Form 1065
From TaxAlmanac
Please help to improve this summary page!
This page needs additional information and clean-up before it will really be of use to the TaxAlmanac community. We strongly encourage you to edit this article. Make any additions or changes you believe are valuable. Don't worry about making it perfect or complete as others will follow and add to your contributions. The most important thing is to get the ball rolling, so please do so!
Form 1065 is an information return used to report the income, deductions, gains, losses, etc., from the operation of a partnership. A partnership does not pay tax on its income but “passes through” any profits or losses to its partners. Partners must include partnership items on their tax returns.
Resources
- Form 1065 - U.S. Return of Partnership Income
- Form 1065 Instructions
Definitions
- Partnership - A partnership is the relationship between two or more persons who join to carry on a trade or business, with each person contributing money, property, labor, or skill and each expecting to share in the profits and losses of the business whether or not a formal partnership agreement is made.
The term “partnership” includes a limited partnership, syndicate, group, pool, joint venture, or other unincorporated organization, through or by which any business, financial operation, or venture is carried on, that is not, within the meaning of the regulations under section 7701, a corporation, trust, estate, or sole proprietorship.
A joint undertaking merely to share expenses is not a partnership. Mere co-ownership of property that is maintained and leased or rented is not a partnership. However, if the co-owners provide services to the tenants, a partnership exists.
- Foreign Partnership - A foreign partnership is a partnership that is not created or organized in the United States or under the law of the United States or of any state.
- General Partner - A general partner is a partner who is personally liable for partnership debts.
- General Partnership - A general partnership is composed only of general partners.
- Limited Partner - A limited partner is a partner in a partnership formed under a state limited partnership law, whose personal liability for partnership debts is limited to the amount of money or other property that the partner contributed or is required to contribute to the partnership. Some members of other entities, such as domestic or foreign business trusts or limited liability companies that are classified as partnerships, may be treated as limited partners for certain purposes. See, for example, Temporary Regulations section 1.469-5T(e)(3), which treats all members with limited liability as limited partners for purposes of section 469(h)(2).
- Limited Partnership - A limited partnership is formed under a state limited partnership law and composed of at least one general partner and one or more limited partners.
- Limited Liability Partnership - A limited liability partnership (LLP) is formed under a state limited liability partnership law. Generally, a partner in an LLP is not personally liable for the debts of the LLP or any other partner, nor is a partner liable for the acts or omissions of any other partner, solely by reason of being a partner.

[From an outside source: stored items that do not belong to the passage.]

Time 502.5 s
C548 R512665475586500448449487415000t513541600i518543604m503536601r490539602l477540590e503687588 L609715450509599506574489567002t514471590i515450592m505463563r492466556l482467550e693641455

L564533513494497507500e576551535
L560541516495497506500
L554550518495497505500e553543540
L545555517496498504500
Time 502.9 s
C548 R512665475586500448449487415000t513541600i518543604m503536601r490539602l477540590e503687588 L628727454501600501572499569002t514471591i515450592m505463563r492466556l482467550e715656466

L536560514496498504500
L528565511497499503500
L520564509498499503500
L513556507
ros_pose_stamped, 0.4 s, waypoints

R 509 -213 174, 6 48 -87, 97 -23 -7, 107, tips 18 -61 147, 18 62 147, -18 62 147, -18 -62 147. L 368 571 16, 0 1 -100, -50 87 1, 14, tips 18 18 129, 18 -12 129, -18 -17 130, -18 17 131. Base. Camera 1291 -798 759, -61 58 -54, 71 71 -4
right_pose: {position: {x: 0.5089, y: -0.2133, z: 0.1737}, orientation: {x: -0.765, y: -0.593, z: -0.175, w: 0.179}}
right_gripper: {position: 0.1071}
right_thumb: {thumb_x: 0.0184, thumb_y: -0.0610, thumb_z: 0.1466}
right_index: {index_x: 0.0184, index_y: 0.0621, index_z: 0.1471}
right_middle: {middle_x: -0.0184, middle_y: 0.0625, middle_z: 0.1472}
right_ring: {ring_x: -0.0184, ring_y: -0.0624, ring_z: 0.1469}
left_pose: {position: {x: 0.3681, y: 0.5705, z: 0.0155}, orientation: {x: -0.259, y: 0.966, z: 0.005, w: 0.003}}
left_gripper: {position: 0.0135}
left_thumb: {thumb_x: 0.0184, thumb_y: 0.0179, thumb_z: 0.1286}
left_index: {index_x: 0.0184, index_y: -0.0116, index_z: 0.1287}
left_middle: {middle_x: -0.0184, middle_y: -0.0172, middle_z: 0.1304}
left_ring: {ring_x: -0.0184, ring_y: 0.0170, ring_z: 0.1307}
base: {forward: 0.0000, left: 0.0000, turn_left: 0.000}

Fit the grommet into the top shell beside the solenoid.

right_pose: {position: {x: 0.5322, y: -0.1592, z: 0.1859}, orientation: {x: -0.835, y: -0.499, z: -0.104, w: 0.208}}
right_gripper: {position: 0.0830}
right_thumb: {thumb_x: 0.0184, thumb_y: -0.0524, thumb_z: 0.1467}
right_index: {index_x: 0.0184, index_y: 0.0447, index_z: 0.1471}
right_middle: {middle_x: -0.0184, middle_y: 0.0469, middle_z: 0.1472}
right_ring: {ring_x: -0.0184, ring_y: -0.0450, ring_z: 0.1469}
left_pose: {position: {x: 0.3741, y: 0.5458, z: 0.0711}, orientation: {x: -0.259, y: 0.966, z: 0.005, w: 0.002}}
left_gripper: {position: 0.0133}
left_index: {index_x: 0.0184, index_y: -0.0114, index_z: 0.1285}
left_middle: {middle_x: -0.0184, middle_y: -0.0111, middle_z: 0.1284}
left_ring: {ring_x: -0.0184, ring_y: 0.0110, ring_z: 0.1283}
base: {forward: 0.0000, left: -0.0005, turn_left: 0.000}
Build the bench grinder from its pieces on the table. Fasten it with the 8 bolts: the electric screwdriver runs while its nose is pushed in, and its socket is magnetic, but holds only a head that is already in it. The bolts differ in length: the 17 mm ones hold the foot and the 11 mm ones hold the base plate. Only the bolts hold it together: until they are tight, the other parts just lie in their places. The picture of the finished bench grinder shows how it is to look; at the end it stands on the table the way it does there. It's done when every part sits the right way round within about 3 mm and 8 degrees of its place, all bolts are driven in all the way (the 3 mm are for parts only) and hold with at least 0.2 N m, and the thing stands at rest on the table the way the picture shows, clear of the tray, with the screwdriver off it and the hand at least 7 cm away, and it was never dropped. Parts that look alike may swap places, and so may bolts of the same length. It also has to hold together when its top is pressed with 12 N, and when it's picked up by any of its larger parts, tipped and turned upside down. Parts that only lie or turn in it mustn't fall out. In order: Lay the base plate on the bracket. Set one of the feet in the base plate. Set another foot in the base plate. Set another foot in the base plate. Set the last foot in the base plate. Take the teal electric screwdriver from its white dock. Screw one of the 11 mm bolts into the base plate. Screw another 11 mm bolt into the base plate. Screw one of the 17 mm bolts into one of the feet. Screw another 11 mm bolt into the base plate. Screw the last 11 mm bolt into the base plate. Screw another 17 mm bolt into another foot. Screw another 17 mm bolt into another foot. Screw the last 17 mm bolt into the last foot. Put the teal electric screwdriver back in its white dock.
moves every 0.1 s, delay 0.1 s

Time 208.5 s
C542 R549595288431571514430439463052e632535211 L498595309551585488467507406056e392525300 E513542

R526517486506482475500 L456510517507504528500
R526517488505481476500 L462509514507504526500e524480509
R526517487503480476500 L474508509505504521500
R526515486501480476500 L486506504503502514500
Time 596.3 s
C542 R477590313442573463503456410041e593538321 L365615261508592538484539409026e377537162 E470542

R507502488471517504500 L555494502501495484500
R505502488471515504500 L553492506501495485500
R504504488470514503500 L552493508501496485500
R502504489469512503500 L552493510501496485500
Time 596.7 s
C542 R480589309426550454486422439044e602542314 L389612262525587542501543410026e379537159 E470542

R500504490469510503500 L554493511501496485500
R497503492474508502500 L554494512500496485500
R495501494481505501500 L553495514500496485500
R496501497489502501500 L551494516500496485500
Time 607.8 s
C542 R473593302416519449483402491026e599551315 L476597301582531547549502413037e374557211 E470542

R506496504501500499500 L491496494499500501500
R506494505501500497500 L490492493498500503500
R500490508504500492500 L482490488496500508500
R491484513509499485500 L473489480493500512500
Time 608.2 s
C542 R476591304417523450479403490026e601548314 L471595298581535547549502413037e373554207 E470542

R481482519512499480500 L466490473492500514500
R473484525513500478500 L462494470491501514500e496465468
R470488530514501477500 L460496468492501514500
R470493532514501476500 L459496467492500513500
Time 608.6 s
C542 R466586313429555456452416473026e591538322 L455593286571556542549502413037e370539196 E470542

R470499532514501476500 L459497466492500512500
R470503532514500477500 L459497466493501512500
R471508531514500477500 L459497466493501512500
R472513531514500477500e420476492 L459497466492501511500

- Limited Liability Company - A limited liability company (LLC) is an entity formed under state law by filing articles of organization as an LLC. Unlike a partnership, none of the members of an LLC are personally liable for its debts. An LLC may be classified for federal income tax purposes as a partnership, a corporation, or an entity disregarded as an entity separate from its owner by applying the rules in Regulations section 301.7701-3. See Form 8832, Entity Classification Election, for more details.
Note. A domestic LLC with at least two members that does not file Form 8832 is classified as a partnership for federal income tax purposes.
- Nonrecourse Loans - Nonrecourse loans are those liabilities of the partnership for which no partner bears the economic risk of loss.